В подобных турне мы всегда обходимся без дублеров — они нам не по карману. Закон цирка становится тираническим. Поэтому каждый актер инстинктивно напрягает всю свою волю. Зато в последний день катастрофы следуют одна за другой: ангина, потеря голоса, воспаление среднего уха, вывих колена, обострение ишиаса, страшный приступ печени. Наша воля «оттаивает», как пролетевший над полюсом самолет.

Нас часто спрашивают, правда ли, что актер раздваивается. Лично я всегда осознаю, что нахожусь в театре. Однако мои человеческие реакции меняются в зависимости от характера персонажа, которого я пытаюсь воплотить. Например, если во время «Гамлета» произошла заминка с освещением, я, режиссер, реагирую на это, как принц Датский. Другой пример. Стоит мне облачиться в театральный костюм — и обручальное кольцо начинает мешать — я вынужден его снять. Но по окончании спектакля меня смущает отсутствие кольца, и я непременно снова надеваю его.

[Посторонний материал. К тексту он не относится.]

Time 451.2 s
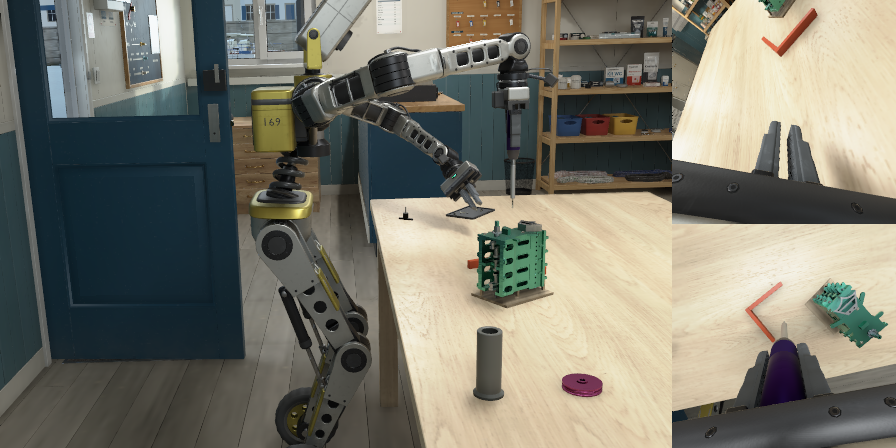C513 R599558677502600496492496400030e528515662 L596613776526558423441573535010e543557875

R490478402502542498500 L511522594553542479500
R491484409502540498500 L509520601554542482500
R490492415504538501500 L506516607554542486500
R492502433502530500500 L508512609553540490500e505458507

Почему я испытываю желание принять душ перед спектаклем? У меня такое ощущение, словно я должен очиститься от всех миазм.

Мы покидали Японию в дождь — еще один японский эстамп. Все — и они и мы — опечалены предстоящей разлукой. При мысли, что некоторые чудесные моменты никогда не повторятся, невольно становится грустно. Мы провели незабываемый месяц: целое прошлое, достойное осветить путь, лежащий перед нами.

Ночь Бангкока

Бангкокский залив заслуживает свою репутацию. Самолет приземляется на дорожке, развернутой на воде. Стюардессы, похожие на китаянок, в юбках с разрезом сбоку, приоткрывающим длинные ноги, будоражат воображение молодых людей.

Командир корабля компании «Эр Франс» перед вылетом получил разрешение покружить нас над заливом. Сампаны! Целые жилые кварталы на воде! Я охотно заблудился бы в них на несколько дней.

Промежуточная посадка в Сайгоне была удушливой: большое оживление, толчея, атмосфера парилки. Впереди Бангкок. Четверо наших молодых товарищей, не участвующих во второй половине турне, попросили разрешения отделиться от труппы, чтобы посетить за свой счет Ангкор. Это очень умно с их стороны. Мы желаем им счастливого пути, и они исчезают в темноте.

Должно быть, по местному времени час поздний, так как аэропорт кажется нам погруженным в сон. Время тянется медленно. Погода теплая, и мы направляемся к террасе, где в шезлонгах и больших низких деревянных креслах дремлют смирившиеся путешественники. Никто уже не разговаривает, усталость берет свое. Живыми остались только большие насекомые — с адским шумом скатываются они по взлетной дорожке к основанию террасы, медленно вальсируют вокруг «лица нелетного состава», которое отмахивается от них флажком, — крошечный укротитель, заставляющий перестраиваться слонов.

От гула турбин у нас разрываются уши, но он бессилен разбудить смуглое существо, которое храпит рядом со мной, — пассажира в позе поверженного воина с растерзанной грудью и повисшими в воздухе ногами.

Время от времени затяжные раскаты грома сотрясают воздух, и огненное чудовище, оторвавшись от дорожки, улетает в неведомом направлении.

Когда человек спит, кажется, что вокруг него все мертво. От признаков жизни остается только дыхание и мерные, легкие урчания в животе. Так оно и есть вокруг нас, по всей планете. Она кажется уснувшей, почти что мертвой. Только страшный гул самолетов, отрывающихся от земли с равными интервалами, но всегда как-то неожиданно, да неприятный свист тех, которые приземляются, желая набраться новых сил на аэродроме, дают знать, что умерло еще не все и где-то в мире существует жизнь.

И в тот момент, когда мы покорно смирились со своей судьбой, мы почувствовали себя уже не в каком-то определенном географическом пункте, а на земле, покрытой ночью. Вверху, в черном небе, зажглись все светильники. Настал час бога, момент, когда слышится его дыхание.